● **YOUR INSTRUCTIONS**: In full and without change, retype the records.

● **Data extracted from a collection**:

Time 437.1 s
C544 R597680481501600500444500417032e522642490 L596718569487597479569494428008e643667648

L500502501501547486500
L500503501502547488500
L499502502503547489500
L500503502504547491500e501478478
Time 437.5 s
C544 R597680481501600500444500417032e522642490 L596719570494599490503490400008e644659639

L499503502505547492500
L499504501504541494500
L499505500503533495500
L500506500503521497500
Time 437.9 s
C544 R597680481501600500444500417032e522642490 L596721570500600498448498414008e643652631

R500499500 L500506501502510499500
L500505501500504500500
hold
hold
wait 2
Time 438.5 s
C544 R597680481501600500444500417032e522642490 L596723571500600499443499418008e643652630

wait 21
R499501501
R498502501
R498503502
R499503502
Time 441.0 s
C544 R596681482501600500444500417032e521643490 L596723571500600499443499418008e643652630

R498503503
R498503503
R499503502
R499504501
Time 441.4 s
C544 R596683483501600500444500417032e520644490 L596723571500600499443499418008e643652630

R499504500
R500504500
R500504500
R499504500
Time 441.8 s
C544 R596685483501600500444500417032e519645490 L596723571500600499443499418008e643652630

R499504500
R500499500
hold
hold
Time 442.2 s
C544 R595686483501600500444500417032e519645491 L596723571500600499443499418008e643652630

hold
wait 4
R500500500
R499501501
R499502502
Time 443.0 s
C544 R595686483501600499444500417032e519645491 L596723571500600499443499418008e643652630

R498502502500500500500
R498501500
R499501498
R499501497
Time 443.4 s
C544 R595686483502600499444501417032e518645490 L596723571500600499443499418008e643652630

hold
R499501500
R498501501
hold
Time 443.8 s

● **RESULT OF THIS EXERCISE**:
Time 437.1 s
C544 R597680481501600500444500417032e522642490 L596718569487597479569494428008e643667648

L500502501501547486500
L500503501502547488500
L499502502503547489500
L500503502504547491500e501478478
Time 437.5 s
C544 R597680481501600500444500417032e522642490 L596719570494599490503490400008e644659639

L499503502505547492500
L499504501504541494500
L499505500503533495500
L500506500503521497500
Time 437.9 s
C544 R597680481501600500444500417032e522642490 L596721570500600498448498414008e643652631

R500499500 L500506501502510499500
L500505501500504500500
hold
hold
wait 2
Time 438.5 s
C544 R597680481501600500444500417032e522642490 L596723571500600499443499418008e643652630

wait 21
R499501501
R498502501
R498503502
R499503502
Time 441.0 s
C544 R596681482501600500444500417032e521643490 L596723571500600499443499418008e643652630

R498503503
R498503503
R499503502
R499504501
Time 441.4 s
C544 R596683483501600500444500417032e520644490 L596723571500600499443499418008e643652630

R499504500
R500504500
R500504500
R499504500
Time 441.8 s
C544 R596685483501600500444500417032e519645490 L596723571500600499443499418008e643652630

R499504500
R500499500
hold
hold
Time 442.2 s
C544 R595686483501600500444500417032e519645491 L596723571500600499443499418008e643652630

hold
wait 4
R500500500
R499501501
R499502502
Time 443.0 s
C544 R595686483501600499444500417032e519645491 L596723571500600499443499418008e643652630

R498502502500500500500
R498501500
R499501498
R499501497
Time 443.4 s
C544 R595686483502600499444501417032e518645490 L596723571500600499443499418008e643652630

hold
R499501500
R498501501
hold
Time 443.8 s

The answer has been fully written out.